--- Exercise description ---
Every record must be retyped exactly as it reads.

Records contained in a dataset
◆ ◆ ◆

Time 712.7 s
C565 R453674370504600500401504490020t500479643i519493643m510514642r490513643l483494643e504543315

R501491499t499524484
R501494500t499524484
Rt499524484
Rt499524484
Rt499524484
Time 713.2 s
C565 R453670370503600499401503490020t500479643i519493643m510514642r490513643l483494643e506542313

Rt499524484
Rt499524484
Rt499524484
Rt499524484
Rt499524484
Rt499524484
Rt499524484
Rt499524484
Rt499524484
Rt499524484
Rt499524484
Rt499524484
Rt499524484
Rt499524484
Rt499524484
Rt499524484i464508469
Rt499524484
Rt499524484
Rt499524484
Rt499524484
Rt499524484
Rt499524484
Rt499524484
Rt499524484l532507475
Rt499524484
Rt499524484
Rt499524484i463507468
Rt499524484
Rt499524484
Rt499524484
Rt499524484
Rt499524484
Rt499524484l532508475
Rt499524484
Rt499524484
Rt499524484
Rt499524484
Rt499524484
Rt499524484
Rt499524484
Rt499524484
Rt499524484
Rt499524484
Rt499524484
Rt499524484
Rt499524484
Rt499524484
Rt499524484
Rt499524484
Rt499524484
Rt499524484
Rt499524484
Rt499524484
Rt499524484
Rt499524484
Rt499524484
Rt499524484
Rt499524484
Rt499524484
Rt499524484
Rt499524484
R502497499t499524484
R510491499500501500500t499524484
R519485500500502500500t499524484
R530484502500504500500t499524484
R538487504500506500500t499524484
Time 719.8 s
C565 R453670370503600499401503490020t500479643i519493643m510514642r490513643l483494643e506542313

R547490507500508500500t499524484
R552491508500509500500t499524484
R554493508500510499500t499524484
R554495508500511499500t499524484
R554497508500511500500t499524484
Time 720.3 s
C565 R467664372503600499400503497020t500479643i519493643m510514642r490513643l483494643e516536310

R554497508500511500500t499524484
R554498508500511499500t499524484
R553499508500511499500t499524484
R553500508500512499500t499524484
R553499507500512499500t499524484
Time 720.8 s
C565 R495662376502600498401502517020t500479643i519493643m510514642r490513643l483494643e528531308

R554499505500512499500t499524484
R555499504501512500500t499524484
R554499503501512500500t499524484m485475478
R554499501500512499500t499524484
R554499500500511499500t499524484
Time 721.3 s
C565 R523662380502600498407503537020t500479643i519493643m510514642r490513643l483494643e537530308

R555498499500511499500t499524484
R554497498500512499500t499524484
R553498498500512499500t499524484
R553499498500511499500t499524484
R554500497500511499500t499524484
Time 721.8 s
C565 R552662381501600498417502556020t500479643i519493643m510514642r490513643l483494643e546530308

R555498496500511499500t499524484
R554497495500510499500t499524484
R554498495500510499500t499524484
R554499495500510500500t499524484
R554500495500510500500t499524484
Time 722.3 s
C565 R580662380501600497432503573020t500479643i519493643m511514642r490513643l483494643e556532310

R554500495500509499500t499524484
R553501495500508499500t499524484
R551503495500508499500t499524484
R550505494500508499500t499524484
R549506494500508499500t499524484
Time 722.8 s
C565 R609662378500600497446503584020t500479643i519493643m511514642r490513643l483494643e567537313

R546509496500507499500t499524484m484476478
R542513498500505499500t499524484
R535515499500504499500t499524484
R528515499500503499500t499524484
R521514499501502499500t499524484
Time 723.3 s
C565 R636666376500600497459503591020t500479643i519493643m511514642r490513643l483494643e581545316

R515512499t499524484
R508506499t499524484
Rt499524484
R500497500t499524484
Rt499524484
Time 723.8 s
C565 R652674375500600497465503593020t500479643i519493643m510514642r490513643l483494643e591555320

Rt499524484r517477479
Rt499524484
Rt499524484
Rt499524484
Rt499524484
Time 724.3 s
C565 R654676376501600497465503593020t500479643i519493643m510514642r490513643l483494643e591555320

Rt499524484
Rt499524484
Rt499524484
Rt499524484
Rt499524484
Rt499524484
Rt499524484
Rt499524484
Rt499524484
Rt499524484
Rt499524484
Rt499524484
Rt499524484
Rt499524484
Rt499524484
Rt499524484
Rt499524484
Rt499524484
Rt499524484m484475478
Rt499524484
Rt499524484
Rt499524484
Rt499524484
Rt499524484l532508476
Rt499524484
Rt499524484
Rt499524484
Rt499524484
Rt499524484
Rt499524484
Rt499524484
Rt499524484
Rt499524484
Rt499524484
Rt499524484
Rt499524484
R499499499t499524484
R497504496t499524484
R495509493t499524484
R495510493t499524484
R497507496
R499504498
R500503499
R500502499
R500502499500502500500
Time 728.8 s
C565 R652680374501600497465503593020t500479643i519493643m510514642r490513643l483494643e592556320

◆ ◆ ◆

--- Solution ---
Time 712.7 s
C565 R453674370504600500401504490020t500479643i519493643m510514642r490513643l483494643e504543315

R501491499t499524484
R501494500t499524484
Rt499524484
Rt499524484
Rt499524484
Time 713.2 s
C565 R453670370503600499401503490020t500479643i519493643m510514642r490513643l483494643e506542313

Rt499524484
Rt499524484
Rt499524484
Rt499524484
Rt499524484
Rt499524484
Rt499524484
Rt499524484
Rt499524484
Rt499524484
Rt499524484
Rt499524484
Rt499524484
Rt499524484
Rt499524484
Rt499524484i464508469
Rt499524484
Rt499524484
Rt499524484
Rt499524484
Rt499524484
Rt499524484
Rt499524484
Rt499524484l532507475
Rt499524484
Rt499524484
Rt499524484i463507468
Rt499524484
Rt499524484
Rt499524484
Rt499524484
Rt499524484
Rt499524484l532508475
Rt499524484
Rt499524484
Rt499524484
Rt499524484
Rt499524484
Rt499524484
Rt499524484
Rt499524484
Rt499524484
Rt499524484
Rt499524484
Rt499524484
Rt499524484
Rt499524484
Rt499524484
Rt499524484
Rt499524484
Rt499524484
Rt499524484
Rt499524484
Rt499524484
Rt499524484
Rt499524484
Rt499524484
Rt499524484
Rt499524484
Rt499524484
Rt499524484
R502497499t499524484
R510491499500501500500t499524484
R519485500500502500500t499524484
R530484502500504500500t499524484
R538487504500506500500t499524484
Time 719.8 s
C565 R453670370503600499401503490020t500479643i519493643m510514642r490513643l483494643e506542313

R547490507500508500500t499524484
R552491508500509500500t499524484
R554493508500510499500t499524484
R554495508500511499500t499524484
R554497508500511500500t499524484
Time 720.3 s
C565 R467664372503600499400503497020t500479643i519493643m510514642r490513643l483494643e516536310

R554497508500511500500t499524484
R554498508500511499500t499524484
R553499508500511499500t499524484
R553500508500512499500t499524484
R553499507500512499500t499524484
Time 720.8 s
C565 R495662376502600498401502517020t500479643i519493643m510514642r490513643l483494643e528531308

R554499505500512499500t499524484
R555499504501512500500t499524484
R554499503501512500500t499524484m485475478
R554499501500512499500t499524484
R554499500500511499500t499524484
Time 721.3 s
C565 R523662380502600498407503537020t500479643i519493643m510514642r490513643l483494643e537530308

R555498499500511499500t499524484
R554497498500512499500t499524484
R553498498500512499500t499524484
R553499498500511499500t499524484
R554500497500511499500t499524484
Time 721.8 s
C565 R552662381501600498417502556020t500479643i519493643m510514642r490513643l483494643e546530308

R555498496500511499500t499524484
R554497495500510499500t499524484
R554498495500510499500t499524484
R554499495500510500500t499524484
R554500495500510500500t499524484
Time 722.3 s
C565 R580662380501600497432503573020t500479643i519493643m511514642r490513643l483494643e556532310

R554500495500509499500t499524484
R553501495500508499500t499524484
R551503495500508499500t499524484
R550505494500508499500t499524484
R549506494500508499500t499524484
Time 722.8 s
C565 R609662378500600497446503584020t500479643i519493643m511514642r490513643l483494643e567537313

R546509496500507499500t499524484m484476478
R542513498500505499500t499524484
R535515499500504499500t499524484
R528515499500503499500t499524484
R521514499501502499500t499524484
Time 723.3 s
C565 R636666376500600497459503591020t500479643i519493643m511514642r490513643l483494643e581545316

R515512499t499524484
R508506499t499524484
Rt499524484
R500497500t499524484
Rt499524484
Time 723.8 s
C565 R652674375500600497465503593020t500479643i519493643m510514642r490513643l483494643e591555320

Rt499524484r517477479
Rt499524484
Rt499524484
Rt499524484
Rt499524484
Time 724.3 s
C565 R654676376501600497465503593020t500479643i519493643m510514642r490513643l483494643e591555320

Rt499524484
Rt499524484
Rt499524484
Rt499524484
Rt499524484
Rt499524484
Rt499524484
Rt499524484
Rt499524484
Rt499524484
Rt499524484
Rt499524484
Rt499524484
Rt499524484
Rt499524484
Rt499524484
Rt499524484
Rt499524484
Rt499524484m484475478
Rt499524484
Rt499524484
Rt499524484
Rt499524484
Rt499524484l532508476
Rt499524484
Rt499524484
Rt499524484
Rt499524484
Rt499524484
Rt499524484
Rt499524484
Rt499524484
Rt499524484
Rt499524484
Rt499524484
Rt499524484
R499499499t499524484
R497504496t499524484
R495509493t499524484
R495510493t499524484
R497507496
R499504498
R500503499
R500502499
R500502499500502500500
Time 728.8 s
C565 R652680374501600497465503593020t500479643i519493643m510514642r490513643l483494643e592556320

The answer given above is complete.